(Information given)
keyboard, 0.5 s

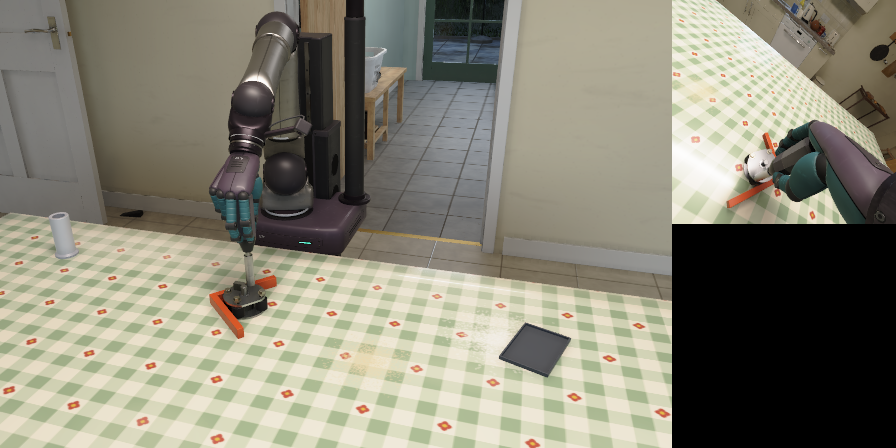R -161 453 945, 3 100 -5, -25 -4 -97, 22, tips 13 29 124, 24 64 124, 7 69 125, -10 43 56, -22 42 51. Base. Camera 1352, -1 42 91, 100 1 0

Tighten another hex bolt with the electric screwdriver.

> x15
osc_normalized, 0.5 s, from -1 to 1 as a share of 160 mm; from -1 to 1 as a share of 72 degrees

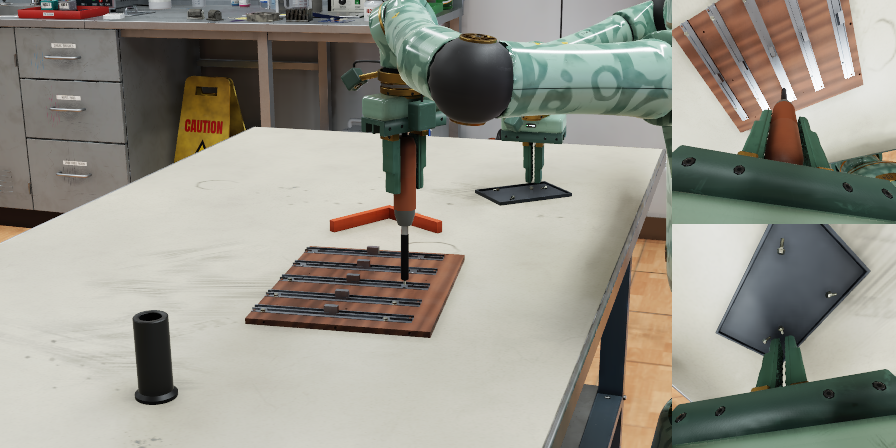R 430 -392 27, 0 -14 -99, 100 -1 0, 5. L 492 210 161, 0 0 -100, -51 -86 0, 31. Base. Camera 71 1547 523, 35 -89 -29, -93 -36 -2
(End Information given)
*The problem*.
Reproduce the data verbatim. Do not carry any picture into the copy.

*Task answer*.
keyboard, 0.5 s

R -161 453 945, 3 100 -5, -25 -4 -97, 22, tips 13 29 124, 24 64 124, 7 69 125, -10 43 56, -22 42 51. Base. Camera 1352, -1 42 91, 100 1 0

Tighten another hex bolt with the electric screwdriver.

> x15
osc_normalized, 0.5 s, from -1 to 1 as a share of 160 mm; from -1 to 1 as a share of 72 degrees

R 430 -392 27, 0 -14 -99, 100 -1 0, 5. L 492 210 161, 0 0 -100, -51 -86 0, 31. Base. Camera 71 1547 523, 35 -89 -29, -93 -36 -2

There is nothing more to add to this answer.